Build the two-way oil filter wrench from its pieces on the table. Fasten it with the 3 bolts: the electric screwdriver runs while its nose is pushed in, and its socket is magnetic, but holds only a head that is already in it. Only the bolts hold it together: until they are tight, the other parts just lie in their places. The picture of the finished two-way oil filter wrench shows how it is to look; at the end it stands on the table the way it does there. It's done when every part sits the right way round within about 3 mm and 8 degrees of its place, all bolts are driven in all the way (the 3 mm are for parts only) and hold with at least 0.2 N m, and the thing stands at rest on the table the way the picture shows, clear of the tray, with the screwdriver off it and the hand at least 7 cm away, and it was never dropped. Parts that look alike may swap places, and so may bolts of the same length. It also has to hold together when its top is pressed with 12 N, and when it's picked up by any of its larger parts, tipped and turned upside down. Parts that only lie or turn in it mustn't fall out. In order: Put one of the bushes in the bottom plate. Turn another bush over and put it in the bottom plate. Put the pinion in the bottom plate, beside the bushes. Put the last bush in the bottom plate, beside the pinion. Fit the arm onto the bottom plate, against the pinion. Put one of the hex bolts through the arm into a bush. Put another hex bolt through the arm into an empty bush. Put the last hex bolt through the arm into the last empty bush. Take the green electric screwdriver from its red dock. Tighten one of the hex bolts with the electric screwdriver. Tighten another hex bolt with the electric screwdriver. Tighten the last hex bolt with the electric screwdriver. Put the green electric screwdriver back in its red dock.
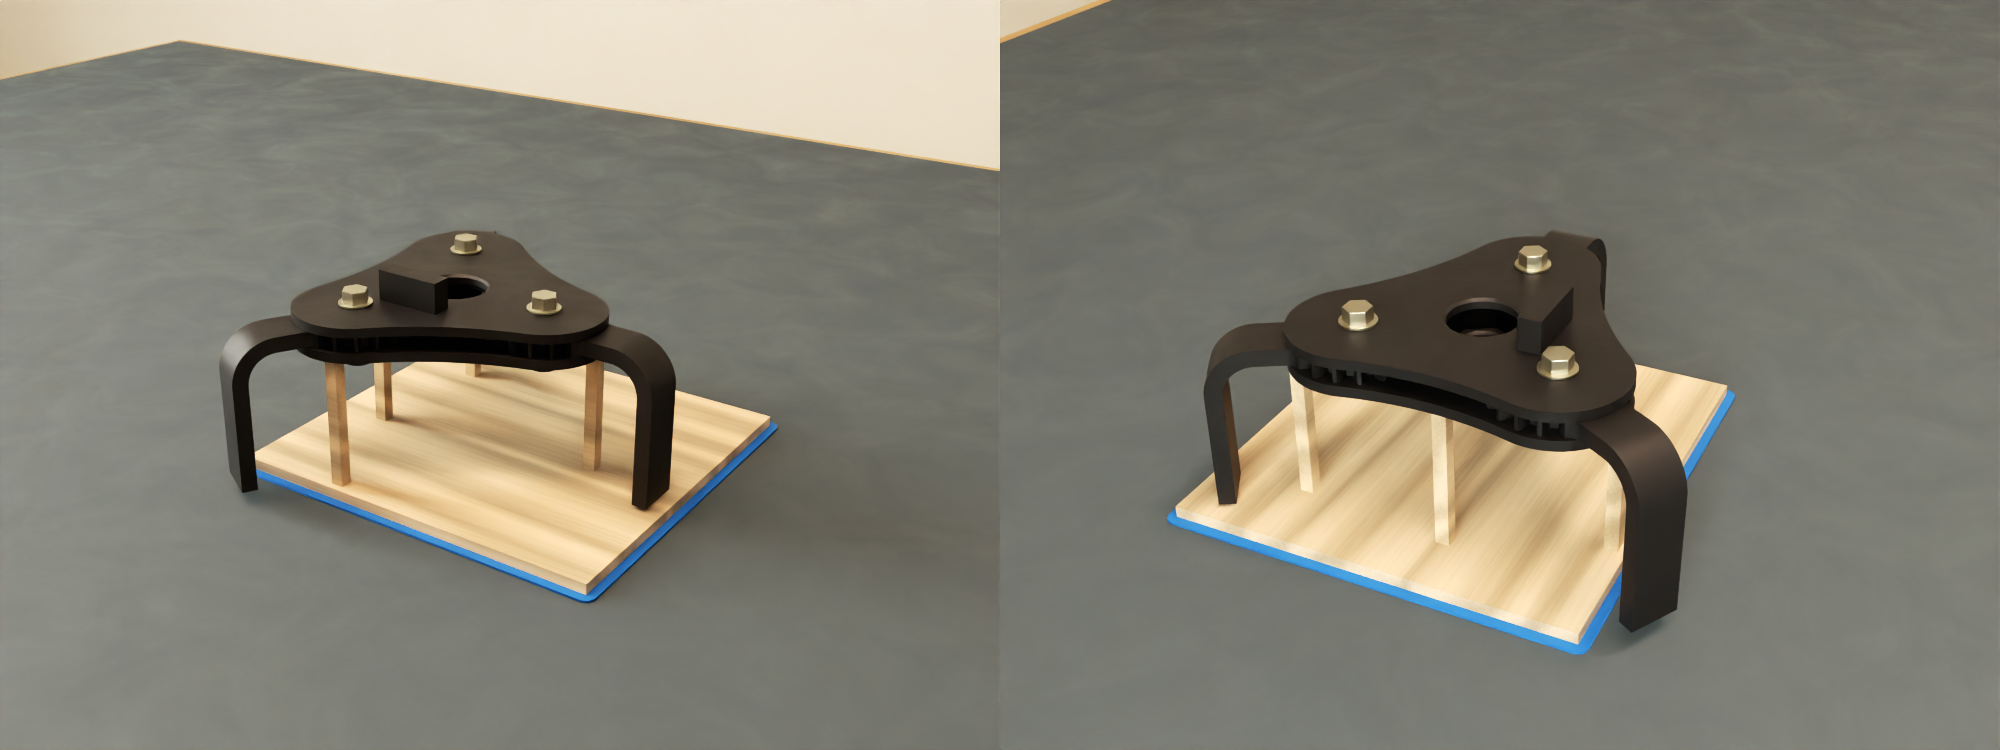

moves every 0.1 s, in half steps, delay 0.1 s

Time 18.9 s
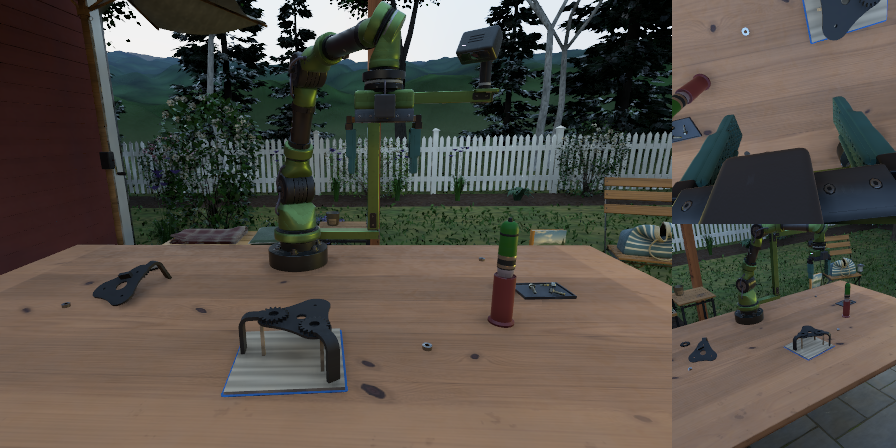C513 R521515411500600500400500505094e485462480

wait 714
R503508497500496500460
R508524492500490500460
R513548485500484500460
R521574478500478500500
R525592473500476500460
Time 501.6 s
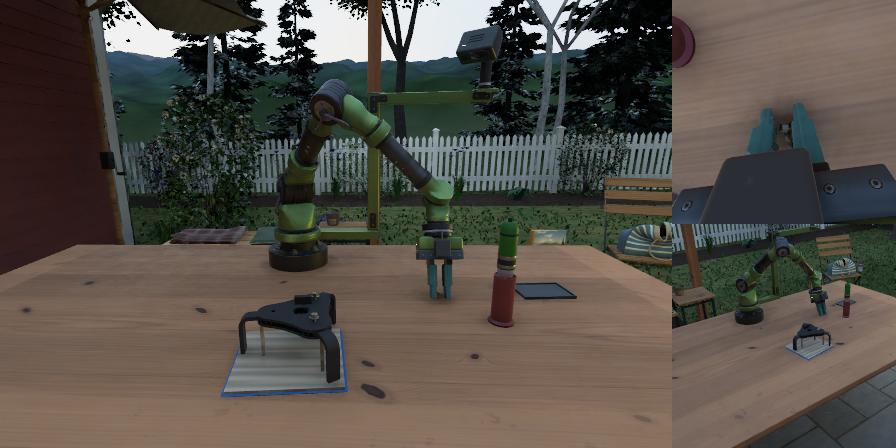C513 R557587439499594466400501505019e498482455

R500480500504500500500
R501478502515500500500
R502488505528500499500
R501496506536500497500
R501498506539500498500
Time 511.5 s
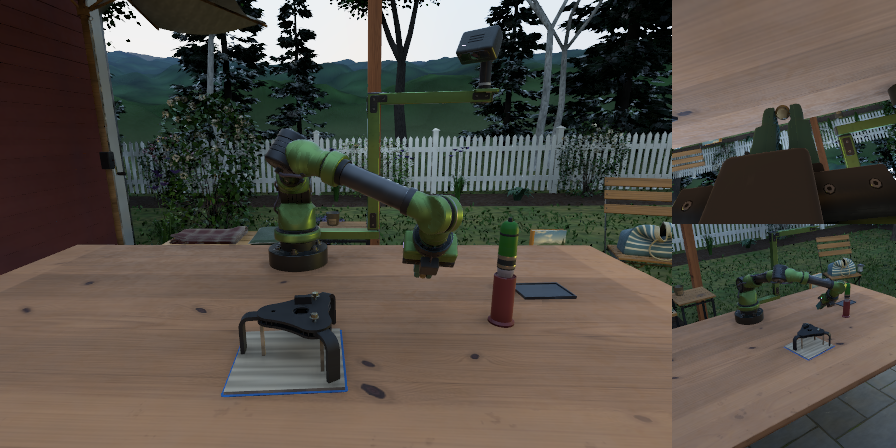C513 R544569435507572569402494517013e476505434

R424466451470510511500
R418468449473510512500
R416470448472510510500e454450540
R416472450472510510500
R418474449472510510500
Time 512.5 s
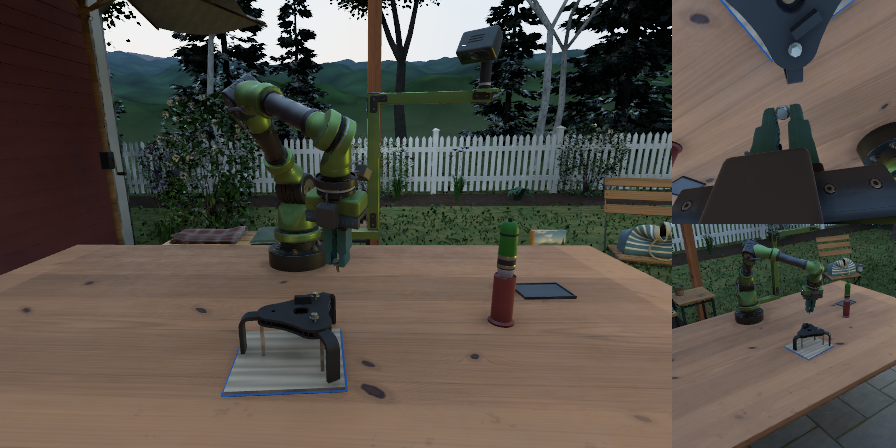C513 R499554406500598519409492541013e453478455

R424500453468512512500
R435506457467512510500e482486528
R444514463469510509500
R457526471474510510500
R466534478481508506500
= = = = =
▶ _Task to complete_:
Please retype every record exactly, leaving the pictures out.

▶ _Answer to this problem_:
Build the two-way oil filter wrench from its pieces on the table. Fasten it with the 3 bolts: the electric screwdriver runs while its nose is pushed in, and its socket is magnetic, but holds only a head that is already in it. Only the bolts hold it together: until they are tight, the other parts just lie in their places. The picture of the finished two-way oil filter wrench shows how it is to look; at the end it stands on the table the way it does there. It's done when every part sits the right way round within about 3 mm and 8 degrees of its place, all bolts are driven in all the way (the 3 mm are for parts only) and hold with at least 0.2 N m, and the thing stands at rest on the table the way the picture shows, clear of the tray, with the screwdriver off it and the hand at least 7 cm away, and it was never dropped. Parts that look alike may swap places, and so may bolts of the same length. It also has to hold together when its top is pressed with 12 N, and when it's picked up by any of its larger parts, tipped and turned upside down. Parts that only lie or turn in it mustn't fall out. In order: Put one of the bushes in the bottom plate. Turn another bush over and put it in the bottom plate. Put the pinion in the bottom plate, beside the bushes. Put the last bush in the bottom plate, beside the pinion. Fit the arm onto the bottom plate, against the pinion. Put one of the hex bolts through the arm into a bush. Put another hex bolt through the arm into an empty bush. Put the last hex bolt through the arm into the last empty bush. Take the green electric screwdriver from its red dock. Tighten one of the hex bolts with the electric screwdriver. Tighten another hex bolt with the electric screwdriver. Tighten the last hex bolt with the electric screwdriver. Put the green electric screwdriver back in its red dock.

moves every 0.1 s, in half steps, delay 0.1 s

Time 18.9 s
C513 R521515411500600500400500505094e485462480

wait 714
R503508497500496500460
R508524492500490500460
R513548485500484500460
R521574478500478500500
R525592473500476500460
Time 501.6 s
C513 R557587439499594466400501505019e498482455

R500480500504500500500
R501478502515500500500
R502488505528500499500
R501496506536500497500
R501498506539500498500
Time 511.5 s
C513 R544569435507572569402494517013e476505434

R424466451470510511500
R418468449473510512500
R416470448472510510500e454450540
R416472450472510510500
R418474449472510510500
Time 512.5 s
C513 R499554406500598519409492541013e453478455

R424500453468512512500
R435506457467512510500e482486528
R444514463469510509500
R457526471474510510500
R466534478481508506500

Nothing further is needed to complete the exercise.